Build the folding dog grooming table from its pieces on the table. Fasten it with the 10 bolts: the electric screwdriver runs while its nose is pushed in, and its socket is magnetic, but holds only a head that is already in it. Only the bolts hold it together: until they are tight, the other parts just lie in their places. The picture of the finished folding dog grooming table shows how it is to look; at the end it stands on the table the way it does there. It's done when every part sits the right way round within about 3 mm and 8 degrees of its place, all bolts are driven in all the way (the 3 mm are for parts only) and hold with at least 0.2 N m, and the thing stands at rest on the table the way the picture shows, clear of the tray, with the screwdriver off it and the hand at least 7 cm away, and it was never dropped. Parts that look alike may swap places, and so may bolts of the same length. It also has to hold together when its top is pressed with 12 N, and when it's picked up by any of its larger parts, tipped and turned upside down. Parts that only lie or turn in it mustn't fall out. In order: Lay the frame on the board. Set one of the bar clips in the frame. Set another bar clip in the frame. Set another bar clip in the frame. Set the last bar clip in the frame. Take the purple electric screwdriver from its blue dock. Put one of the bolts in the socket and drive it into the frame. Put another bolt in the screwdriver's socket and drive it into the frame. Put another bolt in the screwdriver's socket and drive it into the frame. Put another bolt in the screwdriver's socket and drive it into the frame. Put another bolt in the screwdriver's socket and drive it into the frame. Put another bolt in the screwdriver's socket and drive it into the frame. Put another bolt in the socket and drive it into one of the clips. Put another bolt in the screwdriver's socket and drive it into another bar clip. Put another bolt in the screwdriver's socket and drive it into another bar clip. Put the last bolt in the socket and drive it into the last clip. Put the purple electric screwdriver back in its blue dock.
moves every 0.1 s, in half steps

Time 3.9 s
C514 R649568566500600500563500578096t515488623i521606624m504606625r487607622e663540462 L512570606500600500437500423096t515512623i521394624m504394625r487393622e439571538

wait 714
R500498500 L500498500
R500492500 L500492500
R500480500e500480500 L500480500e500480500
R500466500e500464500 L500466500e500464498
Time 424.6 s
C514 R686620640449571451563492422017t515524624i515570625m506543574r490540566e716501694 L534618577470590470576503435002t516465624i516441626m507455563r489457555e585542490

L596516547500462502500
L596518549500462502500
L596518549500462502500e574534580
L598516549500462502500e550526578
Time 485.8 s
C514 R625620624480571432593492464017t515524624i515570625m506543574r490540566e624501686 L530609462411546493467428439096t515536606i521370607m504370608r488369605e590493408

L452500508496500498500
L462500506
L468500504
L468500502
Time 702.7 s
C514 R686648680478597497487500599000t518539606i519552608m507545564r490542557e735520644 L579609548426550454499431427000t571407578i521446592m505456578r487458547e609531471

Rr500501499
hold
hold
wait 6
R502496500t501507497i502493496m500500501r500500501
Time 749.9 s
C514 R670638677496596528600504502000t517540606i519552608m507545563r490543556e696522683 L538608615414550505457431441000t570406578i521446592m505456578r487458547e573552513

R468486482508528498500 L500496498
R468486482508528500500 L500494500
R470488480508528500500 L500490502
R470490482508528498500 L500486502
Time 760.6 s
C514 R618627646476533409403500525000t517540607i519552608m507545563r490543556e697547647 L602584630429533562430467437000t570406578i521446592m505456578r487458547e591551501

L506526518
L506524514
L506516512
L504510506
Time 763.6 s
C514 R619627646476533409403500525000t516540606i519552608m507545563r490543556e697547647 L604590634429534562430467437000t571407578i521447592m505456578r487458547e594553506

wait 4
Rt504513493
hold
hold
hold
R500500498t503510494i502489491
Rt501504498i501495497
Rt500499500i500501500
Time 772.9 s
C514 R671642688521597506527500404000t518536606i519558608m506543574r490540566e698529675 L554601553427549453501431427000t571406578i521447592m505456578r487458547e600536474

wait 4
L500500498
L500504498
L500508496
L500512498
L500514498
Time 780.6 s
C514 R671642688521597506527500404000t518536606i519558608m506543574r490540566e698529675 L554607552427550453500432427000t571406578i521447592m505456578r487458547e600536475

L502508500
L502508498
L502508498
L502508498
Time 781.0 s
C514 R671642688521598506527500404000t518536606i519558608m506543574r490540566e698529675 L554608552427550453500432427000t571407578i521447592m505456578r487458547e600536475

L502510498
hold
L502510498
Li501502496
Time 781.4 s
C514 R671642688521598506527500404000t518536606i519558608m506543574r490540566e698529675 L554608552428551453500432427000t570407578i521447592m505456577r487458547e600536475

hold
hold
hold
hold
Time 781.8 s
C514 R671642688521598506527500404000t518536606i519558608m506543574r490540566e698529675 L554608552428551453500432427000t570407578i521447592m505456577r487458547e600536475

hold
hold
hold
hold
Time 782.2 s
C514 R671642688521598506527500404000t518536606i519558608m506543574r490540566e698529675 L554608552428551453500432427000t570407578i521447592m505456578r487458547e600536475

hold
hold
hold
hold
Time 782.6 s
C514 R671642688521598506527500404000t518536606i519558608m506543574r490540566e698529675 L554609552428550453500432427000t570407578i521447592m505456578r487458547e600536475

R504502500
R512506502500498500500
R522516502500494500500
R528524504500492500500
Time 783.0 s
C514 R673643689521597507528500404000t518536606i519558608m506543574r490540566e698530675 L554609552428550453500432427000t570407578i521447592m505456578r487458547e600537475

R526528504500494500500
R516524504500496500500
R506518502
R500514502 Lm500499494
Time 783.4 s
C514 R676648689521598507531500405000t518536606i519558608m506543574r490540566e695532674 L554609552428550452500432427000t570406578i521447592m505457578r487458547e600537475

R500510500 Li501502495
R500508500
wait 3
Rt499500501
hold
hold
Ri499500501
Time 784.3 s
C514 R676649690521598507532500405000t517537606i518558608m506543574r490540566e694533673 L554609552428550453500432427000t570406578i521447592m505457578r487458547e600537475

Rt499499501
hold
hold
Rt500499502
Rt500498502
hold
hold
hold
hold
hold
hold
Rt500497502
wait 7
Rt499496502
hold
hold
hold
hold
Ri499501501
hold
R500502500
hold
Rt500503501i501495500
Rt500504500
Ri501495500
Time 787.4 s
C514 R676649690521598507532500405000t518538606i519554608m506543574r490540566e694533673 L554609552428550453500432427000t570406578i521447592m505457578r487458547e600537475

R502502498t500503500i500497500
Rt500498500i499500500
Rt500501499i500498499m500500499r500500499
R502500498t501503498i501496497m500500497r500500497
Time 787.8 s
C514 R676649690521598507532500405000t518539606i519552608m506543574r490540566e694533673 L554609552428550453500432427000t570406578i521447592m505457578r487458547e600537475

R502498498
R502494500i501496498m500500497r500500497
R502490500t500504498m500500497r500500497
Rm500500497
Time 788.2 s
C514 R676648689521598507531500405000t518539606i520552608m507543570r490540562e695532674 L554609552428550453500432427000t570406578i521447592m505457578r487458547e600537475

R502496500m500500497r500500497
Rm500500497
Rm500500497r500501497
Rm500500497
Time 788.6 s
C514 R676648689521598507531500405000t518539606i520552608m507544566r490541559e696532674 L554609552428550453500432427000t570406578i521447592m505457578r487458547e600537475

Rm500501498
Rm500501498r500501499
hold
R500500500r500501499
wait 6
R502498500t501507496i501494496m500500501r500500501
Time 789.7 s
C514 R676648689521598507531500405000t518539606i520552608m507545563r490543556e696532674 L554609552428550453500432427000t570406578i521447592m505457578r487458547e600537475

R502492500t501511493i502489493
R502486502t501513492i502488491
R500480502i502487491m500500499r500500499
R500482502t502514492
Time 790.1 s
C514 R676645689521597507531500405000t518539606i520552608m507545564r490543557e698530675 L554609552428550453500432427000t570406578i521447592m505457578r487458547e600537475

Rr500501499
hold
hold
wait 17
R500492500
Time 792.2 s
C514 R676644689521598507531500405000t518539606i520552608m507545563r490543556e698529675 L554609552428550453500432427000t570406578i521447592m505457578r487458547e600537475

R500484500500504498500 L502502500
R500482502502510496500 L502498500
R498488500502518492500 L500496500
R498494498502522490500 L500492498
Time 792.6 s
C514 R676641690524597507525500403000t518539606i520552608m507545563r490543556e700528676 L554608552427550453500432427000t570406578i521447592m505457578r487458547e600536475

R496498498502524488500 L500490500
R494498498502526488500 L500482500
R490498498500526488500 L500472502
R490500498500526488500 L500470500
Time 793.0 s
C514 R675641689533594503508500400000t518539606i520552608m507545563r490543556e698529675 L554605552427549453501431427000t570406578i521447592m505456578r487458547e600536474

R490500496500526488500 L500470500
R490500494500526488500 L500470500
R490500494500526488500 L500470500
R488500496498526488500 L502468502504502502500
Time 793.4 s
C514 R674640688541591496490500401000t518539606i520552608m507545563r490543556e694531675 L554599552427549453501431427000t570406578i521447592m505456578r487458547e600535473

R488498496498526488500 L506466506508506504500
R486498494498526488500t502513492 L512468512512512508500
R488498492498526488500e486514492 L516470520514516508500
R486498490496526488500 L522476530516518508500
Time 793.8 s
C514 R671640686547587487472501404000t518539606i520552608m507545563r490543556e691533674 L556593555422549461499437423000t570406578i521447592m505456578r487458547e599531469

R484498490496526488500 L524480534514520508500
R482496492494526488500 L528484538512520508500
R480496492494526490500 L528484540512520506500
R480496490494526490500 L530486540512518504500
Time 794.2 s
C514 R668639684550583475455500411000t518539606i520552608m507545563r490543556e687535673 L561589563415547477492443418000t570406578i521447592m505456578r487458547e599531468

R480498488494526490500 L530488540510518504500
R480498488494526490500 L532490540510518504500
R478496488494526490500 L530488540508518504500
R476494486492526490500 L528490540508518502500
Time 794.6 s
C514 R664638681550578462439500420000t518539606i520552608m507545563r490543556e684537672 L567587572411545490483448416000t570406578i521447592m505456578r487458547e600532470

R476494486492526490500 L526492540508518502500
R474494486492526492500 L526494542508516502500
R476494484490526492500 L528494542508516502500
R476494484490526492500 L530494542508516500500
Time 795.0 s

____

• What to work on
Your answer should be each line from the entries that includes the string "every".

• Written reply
Build the folding dog grooming table from its pieces on the table. Fasten it with the 10 bolts: the electric screwdriver runs while its nose is pushed in, and its socket is magnetic, but holds only a head that is already in it. Only the bolts hold it together: until they are tight, the other parts just lie in their places. The picture of the finished folding dog grooming table shows how it is to look; at the end it stands on the table the way it does there. It's done when every part sits the right way round within about 3 mm and 8 degrees of its place, all bolts are driven in all the way (the 3 mm are for parts only) and hold with at least 0.2 N m, and the thing stands at rest on the table the way the picture shows, clear of the tray, with the screwdriver off it and the hand at least 7 cm away, and it was never dropped. Parts that look alike may swap places, and so may bolts of the same length. It also has to hold together when its top is pressed with 12 N, and when it's picked up by any of its larger parts, tipped and turned upside down. Parts that only lie or turn in it mustn't fall out. In order: Lay the frame on the board. Set one of the bar clips in the frame. Set another bar clip in the frame. Set another bar clip in the frame. Set the last bar clip in the frame. Take the purple electric screwdriver from its blue dock. Put one of the bolts in the socket and drive it into the frame. Put another bolt in the screwdriver's socket and drive it into the frame. Put another bolt in the screwdriver's socket and drive it into the frame. Put another bolt in the screwdriver's socket and drive it into the frame. Put another bolt in the screwdriver's socket and drive it into the frame. Put another bolt in the screwdriver's socket and drive it into the frame. Put another bolt in the socket and drive it into one of the clips. Put another bolt in the screwdriver's socket and drive it into another bar clip. Put another bolt in the screwdriver's socket and drive it into another bar clip. Put the last bolt in the socket and drive it into the last clip. Put the purple electric screwdriver back in its blue dock.
moves every 0.1 s, in half steps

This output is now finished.